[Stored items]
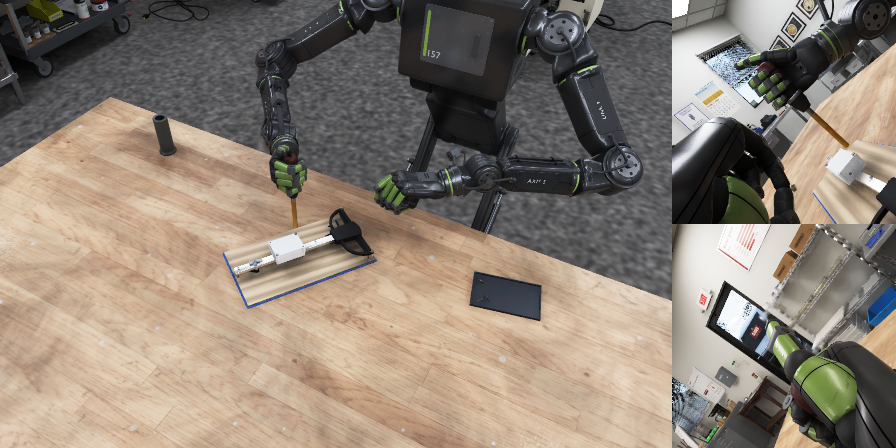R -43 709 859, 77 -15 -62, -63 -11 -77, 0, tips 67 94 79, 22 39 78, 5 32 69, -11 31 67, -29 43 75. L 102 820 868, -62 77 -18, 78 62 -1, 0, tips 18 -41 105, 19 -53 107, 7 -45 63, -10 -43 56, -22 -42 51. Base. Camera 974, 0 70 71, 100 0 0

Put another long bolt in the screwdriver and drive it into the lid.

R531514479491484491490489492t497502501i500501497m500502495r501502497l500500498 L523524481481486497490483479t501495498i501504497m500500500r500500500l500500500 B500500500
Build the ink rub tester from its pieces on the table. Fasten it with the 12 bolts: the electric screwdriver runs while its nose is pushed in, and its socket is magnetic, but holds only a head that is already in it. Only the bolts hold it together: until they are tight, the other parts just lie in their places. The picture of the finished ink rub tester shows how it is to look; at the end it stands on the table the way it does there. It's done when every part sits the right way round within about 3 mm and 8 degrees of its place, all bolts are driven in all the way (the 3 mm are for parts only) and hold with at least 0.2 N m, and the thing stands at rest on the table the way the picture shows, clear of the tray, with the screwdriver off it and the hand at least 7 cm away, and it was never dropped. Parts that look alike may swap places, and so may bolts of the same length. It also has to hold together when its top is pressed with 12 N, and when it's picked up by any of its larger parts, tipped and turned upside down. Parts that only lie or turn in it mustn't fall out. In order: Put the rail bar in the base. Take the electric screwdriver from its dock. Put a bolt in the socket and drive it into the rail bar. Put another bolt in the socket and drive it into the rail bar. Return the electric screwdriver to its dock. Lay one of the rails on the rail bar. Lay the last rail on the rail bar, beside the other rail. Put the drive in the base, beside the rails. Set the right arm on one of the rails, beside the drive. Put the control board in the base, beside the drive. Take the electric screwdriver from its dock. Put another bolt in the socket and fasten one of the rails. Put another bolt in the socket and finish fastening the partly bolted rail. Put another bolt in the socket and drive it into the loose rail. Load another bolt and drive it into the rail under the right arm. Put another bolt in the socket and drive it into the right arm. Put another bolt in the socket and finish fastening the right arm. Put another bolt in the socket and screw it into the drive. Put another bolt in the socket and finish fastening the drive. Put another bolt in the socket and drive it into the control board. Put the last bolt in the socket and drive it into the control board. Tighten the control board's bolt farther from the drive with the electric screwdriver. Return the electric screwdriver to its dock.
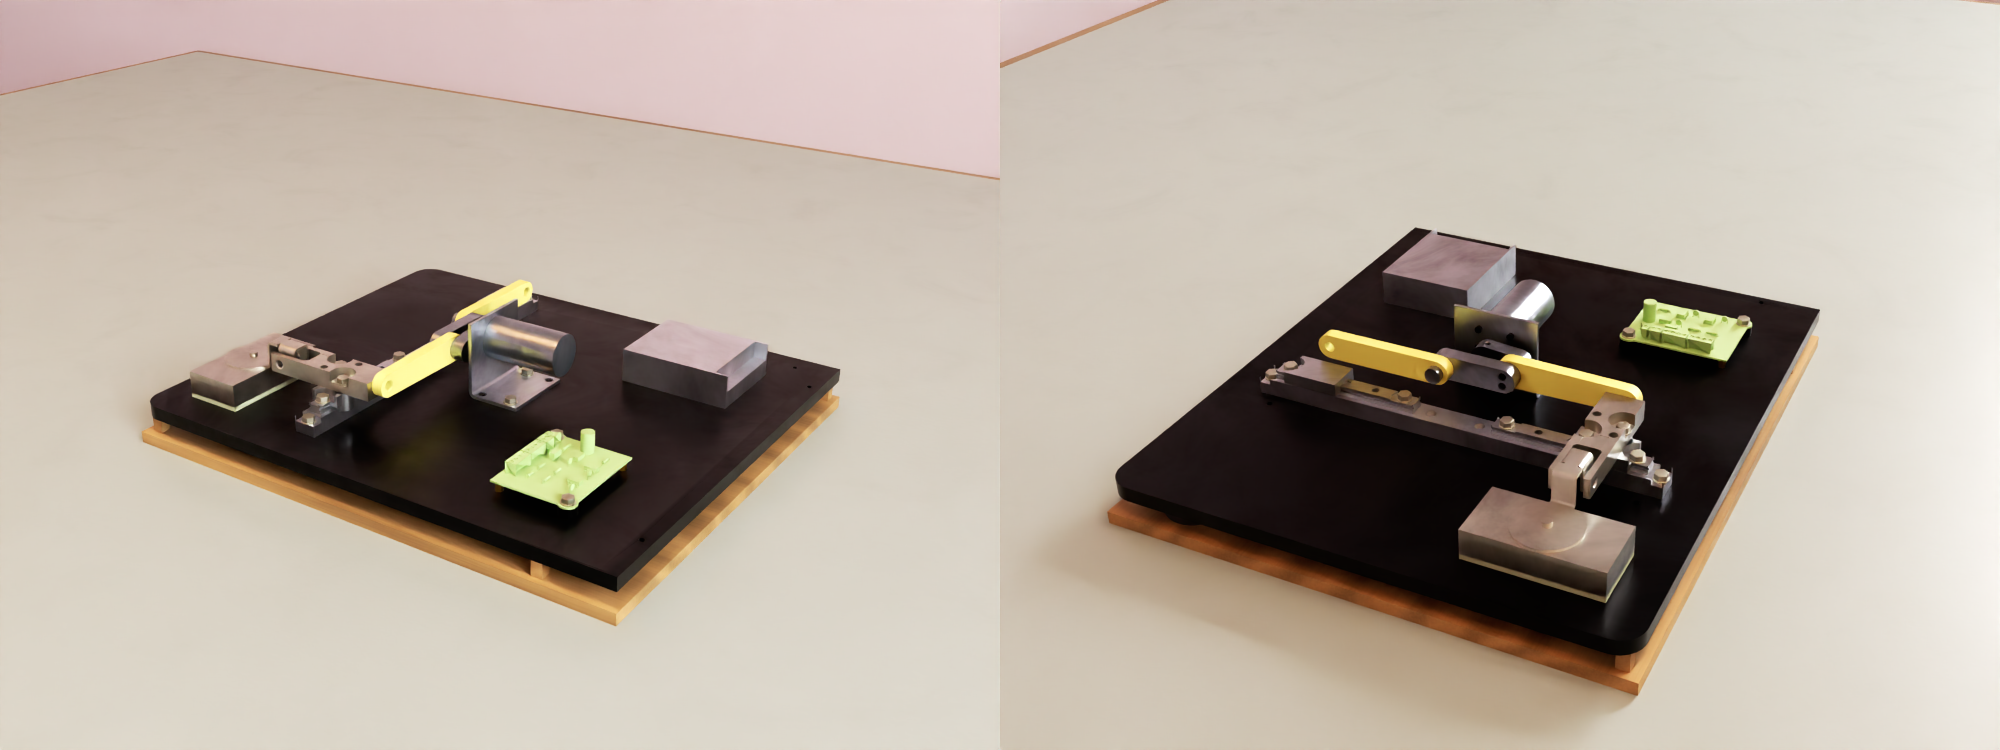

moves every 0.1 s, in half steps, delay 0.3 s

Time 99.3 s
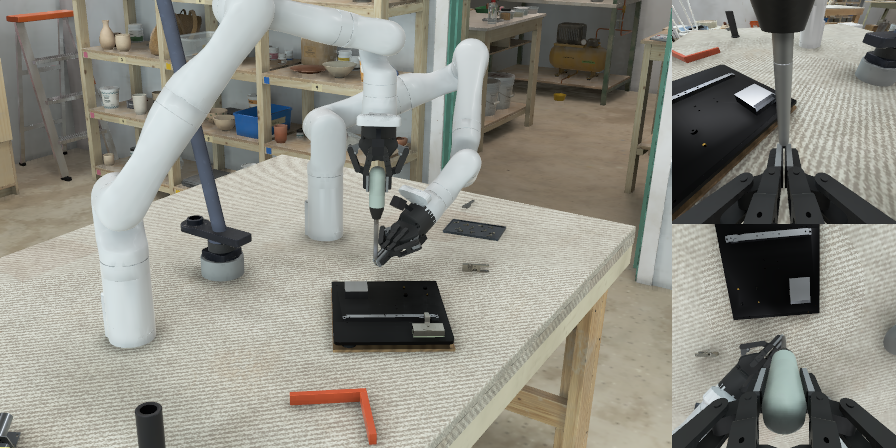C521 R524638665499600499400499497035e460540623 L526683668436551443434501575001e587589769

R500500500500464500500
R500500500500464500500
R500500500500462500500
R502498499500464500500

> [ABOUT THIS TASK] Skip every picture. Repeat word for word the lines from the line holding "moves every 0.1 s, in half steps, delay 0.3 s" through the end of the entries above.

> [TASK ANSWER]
moves every 0.1 s, in half steps, delay 0.3 s

Time 99.3 s
C521 R524638665499600499400499497035e460540623 L526683668436551443434501575001e587589769

R500500500500464500500
R500500500500464500500
R500500500500462500500
R502498499500464500500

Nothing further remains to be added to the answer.